2022-12-15T11:14:44.328Z


The lack of training of health personnel, stigma and the few mechanisms of the Ministry of Health to track cases aggravate infections in the country


Two years ago, AK, a 23-year-old Malawian woman, began to see a small white spot on her arm.

At first she was just that, a speck, and she didn't pay any more attention to it.

In Ngalauka, the community where she lives, A. she has many chores: she is the mother of a two-year-old child, a farmer, and she also has to help her parents because they are sick.

The little spot, little by little, grew larger until one day another appeared.

As with the first, A. continued with her life since neither one nor the other prevented him from raising her son, tilling her land or taking care of her parents.

What she did not know was that that little spot was the first symptom that indicated that she had contracted leprosy.

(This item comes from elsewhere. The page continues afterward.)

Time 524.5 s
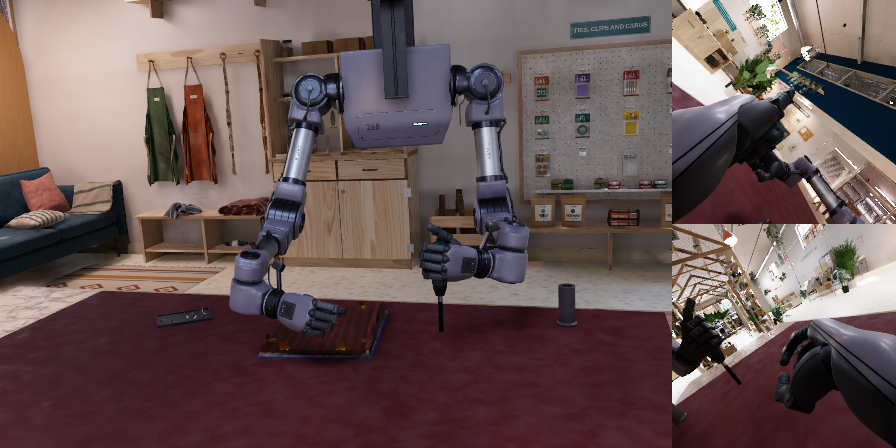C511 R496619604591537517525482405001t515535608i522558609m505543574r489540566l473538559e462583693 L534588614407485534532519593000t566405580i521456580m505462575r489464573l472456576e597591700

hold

A.'s life would have continued the same if it weren't for the fact that one day some dermatologists appeared in his community.

They came to check on her parents, sick with leprosy, to check her condition.

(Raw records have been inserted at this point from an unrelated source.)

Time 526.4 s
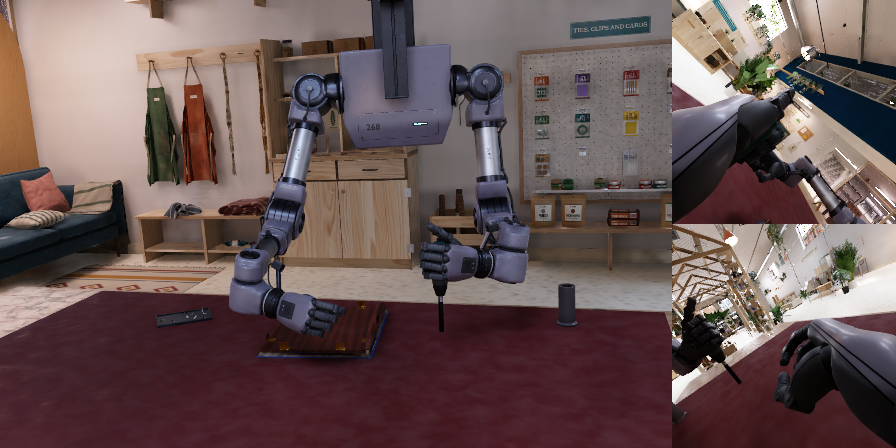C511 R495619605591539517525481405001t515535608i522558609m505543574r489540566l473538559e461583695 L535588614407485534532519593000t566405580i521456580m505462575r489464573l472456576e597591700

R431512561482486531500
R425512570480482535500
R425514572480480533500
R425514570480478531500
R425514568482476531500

In addition to following up on diagnosed patients and seeing how they progress with treatment, doctors in the Dermalawi project do contact tracing.

Leprosy, a neglected tropical disease, spreads very slowly (the incubation period is between 5 and 30 years) through the respiratory tract and prolonged direct contact between an untreated patient and a healthy person.

That is why it is important to check the rest of the family.

Seven people live in A.'s house and only two, her father and her mother, were diagnosed.

Now there are three.

If health personnel are not educated about this disease, the patient will go home without treatment, increasing the risk of infection, worsening and, ultimately, amputation

The WHO established the clinical diagnosis if at least one of these three signs occurs: definitive loss of sensation in a patch or spot on the skin;

thickened or enlarged peripheral nerve with loss of sensation and/or weakness of the muscles supplied by that nerve;

or presence of acid-fast bacilli (ie, the leprosy bacterium: Hansen's bacillus).

When Águeda Pulpillo and Víctor Dios, two dermatologists from the project, examined A., she presented a lack of sensitivity both in the spot and in her hands and feet.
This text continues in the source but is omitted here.